许陵光不眨眼地看着,等羽融终于从大哥怀里挣脱,飞快跑掉,许陵光也终于酝酿好了一肚子的话,很是随意地开口:“诶,问你个事。”
兰涧抬眼与他对视:“嗯?”
许陵光手臂环着膝盖,下巴枕在手臂上,鼓起勇气开口:“¥¥¥”
“?”
兰涧疑惑地望着他:“你说什么?我没听清。”
许陵光好不容易攒起来的勇气又卸掉了,自暴自弃地说:“没听清就算了。

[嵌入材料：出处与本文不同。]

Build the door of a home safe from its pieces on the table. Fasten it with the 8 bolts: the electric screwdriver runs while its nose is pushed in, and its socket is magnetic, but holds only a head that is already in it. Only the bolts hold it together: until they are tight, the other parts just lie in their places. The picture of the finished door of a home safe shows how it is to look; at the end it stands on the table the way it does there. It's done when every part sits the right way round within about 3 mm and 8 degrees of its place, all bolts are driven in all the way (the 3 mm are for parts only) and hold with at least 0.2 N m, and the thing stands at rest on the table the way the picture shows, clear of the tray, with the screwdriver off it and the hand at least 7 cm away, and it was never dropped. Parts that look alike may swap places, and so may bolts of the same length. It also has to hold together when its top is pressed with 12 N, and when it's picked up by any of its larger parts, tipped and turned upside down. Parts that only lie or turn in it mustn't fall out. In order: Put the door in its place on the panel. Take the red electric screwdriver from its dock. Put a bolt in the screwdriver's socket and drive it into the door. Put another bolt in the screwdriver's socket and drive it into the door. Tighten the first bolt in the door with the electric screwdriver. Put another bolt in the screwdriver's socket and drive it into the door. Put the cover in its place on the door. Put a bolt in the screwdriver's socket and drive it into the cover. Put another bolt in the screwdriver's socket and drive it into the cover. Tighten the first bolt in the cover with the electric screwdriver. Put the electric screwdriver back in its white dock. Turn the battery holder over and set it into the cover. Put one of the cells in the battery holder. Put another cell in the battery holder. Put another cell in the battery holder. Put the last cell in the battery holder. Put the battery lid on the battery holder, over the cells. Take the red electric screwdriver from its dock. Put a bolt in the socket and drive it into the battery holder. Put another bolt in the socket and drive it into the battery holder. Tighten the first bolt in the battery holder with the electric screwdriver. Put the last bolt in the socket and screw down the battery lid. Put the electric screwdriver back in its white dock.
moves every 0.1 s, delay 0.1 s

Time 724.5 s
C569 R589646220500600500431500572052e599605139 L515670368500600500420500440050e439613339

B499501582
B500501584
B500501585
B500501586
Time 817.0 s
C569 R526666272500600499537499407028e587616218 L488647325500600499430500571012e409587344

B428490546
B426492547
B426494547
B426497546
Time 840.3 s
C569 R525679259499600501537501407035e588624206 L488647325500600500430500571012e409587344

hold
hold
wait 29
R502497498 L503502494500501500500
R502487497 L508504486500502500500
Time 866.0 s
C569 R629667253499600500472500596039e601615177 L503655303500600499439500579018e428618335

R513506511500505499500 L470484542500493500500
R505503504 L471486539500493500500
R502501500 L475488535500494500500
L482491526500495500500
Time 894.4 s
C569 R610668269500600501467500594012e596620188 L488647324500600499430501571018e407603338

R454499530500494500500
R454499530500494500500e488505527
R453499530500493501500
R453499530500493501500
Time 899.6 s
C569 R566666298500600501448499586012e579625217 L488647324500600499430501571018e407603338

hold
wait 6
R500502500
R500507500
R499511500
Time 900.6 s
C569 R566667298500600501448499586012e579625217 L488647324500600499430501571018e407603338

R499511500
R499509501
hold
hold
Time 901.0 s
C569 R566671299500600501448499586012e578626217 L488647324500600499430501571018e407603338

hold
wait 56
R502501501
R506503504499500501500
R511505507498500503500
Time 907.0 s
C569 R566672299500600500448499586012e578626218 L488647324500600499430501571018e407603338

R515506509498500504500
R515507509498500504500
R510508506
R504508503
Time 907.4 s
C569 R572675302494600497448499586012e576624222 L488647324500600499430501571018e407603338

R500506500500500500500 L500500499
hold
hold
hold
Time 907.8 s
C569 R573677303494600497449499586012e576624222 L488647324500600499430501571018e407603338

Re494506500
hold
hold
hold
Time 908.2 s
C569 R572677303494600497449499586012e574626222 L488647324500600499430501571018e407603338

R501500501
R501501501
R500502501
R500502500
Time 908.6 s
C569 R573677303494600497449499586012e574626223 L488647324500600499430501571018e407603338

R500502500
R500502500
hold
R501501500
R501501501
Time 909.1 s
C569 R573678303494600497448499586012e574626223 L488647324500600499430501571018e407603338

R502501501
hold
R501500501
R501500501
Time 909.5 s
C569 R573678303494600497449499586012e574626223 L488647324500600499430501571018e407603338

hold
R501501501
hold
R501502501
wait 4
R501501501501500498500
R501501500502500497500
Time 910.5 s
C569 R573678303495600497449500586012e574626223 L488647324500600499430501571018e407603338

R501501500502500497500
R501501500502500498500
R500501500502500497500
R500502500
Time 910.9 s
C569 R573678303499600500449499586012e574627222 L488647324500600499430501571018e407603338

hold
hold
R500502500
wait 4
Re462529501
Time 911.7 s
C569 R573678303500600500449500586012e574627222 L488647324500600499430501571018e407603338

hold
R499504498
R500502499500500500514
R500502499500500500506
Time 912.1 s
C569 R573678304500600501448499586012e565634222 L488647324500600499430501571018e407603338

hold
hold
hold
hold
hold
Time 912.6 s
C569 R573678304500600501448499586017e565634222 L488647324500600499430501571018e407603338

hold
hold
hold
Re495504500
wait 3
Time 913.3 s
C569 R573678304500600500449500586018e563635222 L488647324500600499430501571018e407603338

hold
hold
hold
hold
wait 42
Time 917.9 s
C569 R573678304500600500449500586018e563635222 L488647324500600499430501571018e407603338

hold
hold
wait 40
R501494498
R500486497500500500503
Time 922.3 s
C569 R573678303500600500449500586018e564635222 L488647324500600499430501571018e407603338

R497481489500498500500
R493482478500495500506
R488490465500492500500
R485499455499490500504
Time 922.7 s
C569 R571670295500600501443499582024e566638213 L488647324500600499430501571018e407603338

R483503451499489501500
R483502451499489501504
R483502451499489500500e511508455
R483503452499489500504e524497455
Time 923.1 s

”
兰涧拧起眉头看他,不是很想算了。
他觉得许陵光似乎有些躁动不安,于是耐心引导:“你遇见麻烦了?”
他感觉许陵光心里藏着事。
在马车上的时候许陵光心情忽然变得十分低落,虽然到了流云雅筑之后又莫名好起来,但兰涧却始终存在心里,有些在意。
许陵光其实是想借着酒劲壮胆,试探一下他对夺舍的态度。
但临要就开口又怂了,犹犹豫豫没个决断。
其实以他对兰涧的了解,他觉得兰涧不会因为这个就疏远自己。
毕竟又不是他主动夺舍,算起来他也很倒霉,莫名其妙就到了一个陌生的世界,换了个陌生的身体。
但道理是一回事,实践起来就是另一回事。
可能兰涧是他两世以来最为亲近要好的朋友,甚至这要好之中还生出了一些别的情绪,所以许陵光很难不去在意那百分之一的可能。
总是会想,万一兰涧在意,万一兰涧因此疏远他了呢。
于是积攒起来的勇气就这么泄了,想着不如再等一等。
只是等到什么时候,却没个定数。
许陵光纠结地想啃手指头。
不过兰涧就坐在面前,许陵光克制住了这种有点二百五的冲动,哼哼唧唧说:“也不是,我问你个问题,你要认真回答我。”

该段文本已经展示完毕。